The scene was a bare-bones space with concrete walls in an industrial building on Shelton Avenue. Jeff Bell was pleading with Carter Goodrich not to hurt him.
“I have some money in my pocket and a watch worth five grand,” Bell told Goodrich, his voice quaking. “Just let me go. Please let me go.”
Off in the distance, a door slammed shut. A siren wailed.
“That’s a wrap,” said director and producer Darrell Bellamy.
The occasion, at Kennies Earl Kreative House, was the third casting call for “Marblehead,” a screenplay based on Bell’s 2006 thriller of the same name, about a team of ex-Marines holding corporate power and greed to account.
While the story’s climactic ending explodes (quite literally) in the affluent beach town of Marblehead, Mass., the plan is for the film to be staged in and around New Haven.
“There’s so much untapped talent in this area,” said Bell, the executive producer. “We want to channel that. We want to give people a platform, acting experience, opportunities, even as extras.”
“We’re not about importing people from Hollywood or extracting them from New York,” Bell said. “We can grow it here.”
Goodrich, a Newtown resident and recent graduate of University of Rhode Island in film and communications, was auditioning for the role of John Smith, one of the ex-Marines who have dubbed themselves RECON.
Bell was James Greenberg, a corporate “right-sizer,” as he put it, who’s engineered the layoffs of over 300,000 workers for companies large and small. Greenberg’s crime, in the eyes of RECON: seeing people as mere names on a spreadsheet to fatten company stock and the salaries of CEOs.
“Corporations lay people off even when there’s no financial problem,” said the New Haven-born and ‑raised Bell, an Air Force veteran who worked as a broker on Wall Street and now is a financial analyst with the Air Force. “They don’t care about people. The corporations say ‘here’s a $1,000 check, go away.’”
He said he “wrote Marblehead to open people’s eyes to that, and to show that people, regular people, have more power than they think,” he said. “Just look at the UAW strike. The workers stuck together and they got what they asked for.”
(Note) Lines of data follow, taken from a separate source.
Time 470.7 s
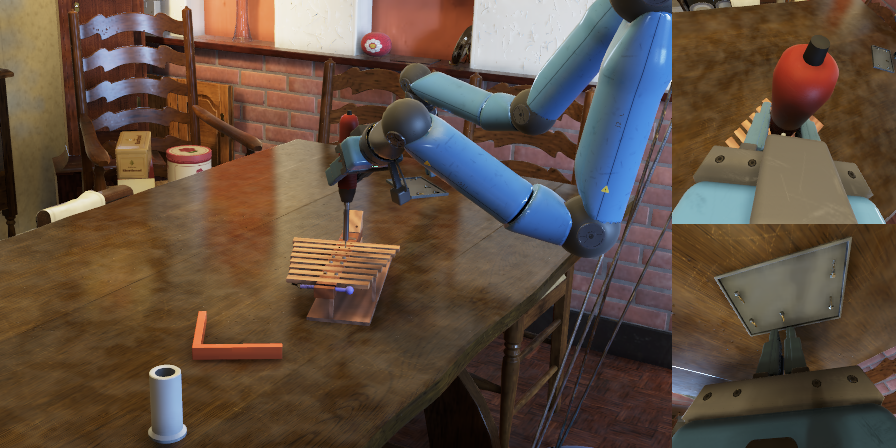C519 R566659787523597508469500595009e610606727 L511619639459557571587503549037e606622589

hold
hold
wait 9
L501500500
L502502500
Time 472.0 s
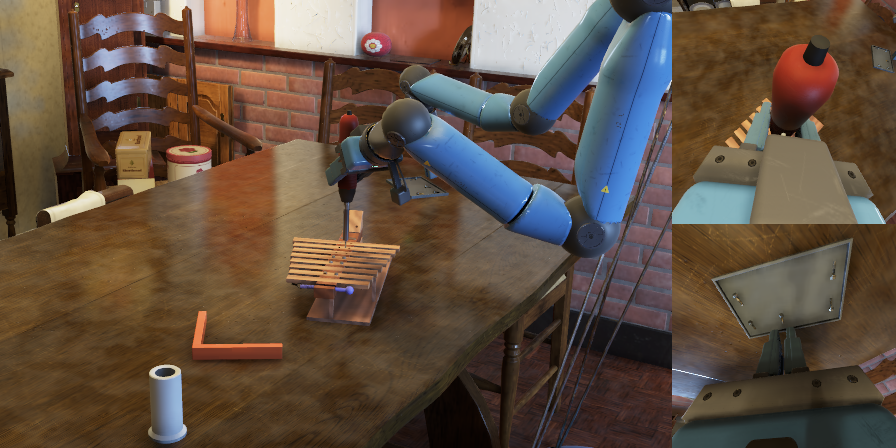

“I wrote this book 17 years ago, and almost every person that read it said this is a movie,” he said. “But then life happened and the idea got shelved.”
At a family event back in June, he gave Bellamy, his nephew, a copy of the book.
“He has the talent and the eye for the camera, and one of the things I wanted was someone who could show what I was getting at,” he said of Bellamy, whose work ranges from photography to graphic design to music production.
Bellamy read the book. “Right away I saw this was something we could make into a film,” he said.
He enlisted Melo Ali El, a writer and poet whom he’d met two years before while both were working out at Edgewood Park.
“We started talking,” El recalled. “He mentioned he was looking for a writer for an idea he had, and I said ‘I write’ and then we said we’d meet up the next week at the same place.”
“I liked [Darrell’s] independent thinking, his ‘do for oneself’ mentality,” El continued. “I don’t come across a lot of people like that, so when I do, that’s what motivated me. I’m like ‘this dude is serious.’ Let’s do this.”
The result was the 2022 “Get Ya Mind Right,” a six-part series based in New Haven that has scored almost 4,000 subscriptions on YouTube.
Regarding the opportunity to write the screenplay for “Marblehead,” “I read it and I was all in,” said El.
“We didn’t know it then, but ‘Get Ya Mind Right’ prepared us for this,” Bellamy said, adding that the team has plans for distribution across multiple platforms.
Bell checked his watch. “We’ve got a few more,” he said, before opening the door to Hamden’s Piper Stepule.
Stepule, 26, was reading for the role of the struggling single mother Dianna, among the regular citizens recruited by RECON to act as jury for the depredations of the corporate overlords.
Stepule told them she’d heard about the audition on backstage.com. “I’m a theater enthusiast,” she said. “I’ve been acting since high school, and I love it, but it’s something I just do on the side.”
With that, she began her scene, with Bell acting as her son. “Damon, that is a real turkey,” she told him. “It’s just sliced up for us already so the hard part is already handled. I’m going to season it up, you won’t know the difference.”
“You’re real,” Bell told Stepule after they read through the scene twice. “Your inflection’s good.”
Dominique Durrette was next.
The plan, Bell told Durrette, who was auditioning for the role of Amethyst, Greenberg’s escort, is to start production in early December.
Durrette, a model, told the three that she was “brand-new” to acting. She’d heard about the casting call from her manager.
With that, she transformed into Amethyst. “You think money can buy everything, even love,” she tells the distraught Greenberg, her voice dripping with contempt, when he learns she’s turned on him. “Do something good for once in your life and help us.”
Bellamy looked at El. “That’s it,” he said, pounding the table with excitement. “You’re a natural.”
Those interested in becoming part of the production, including children aged 8 — 10, should visit backstage.com and search Marblehead.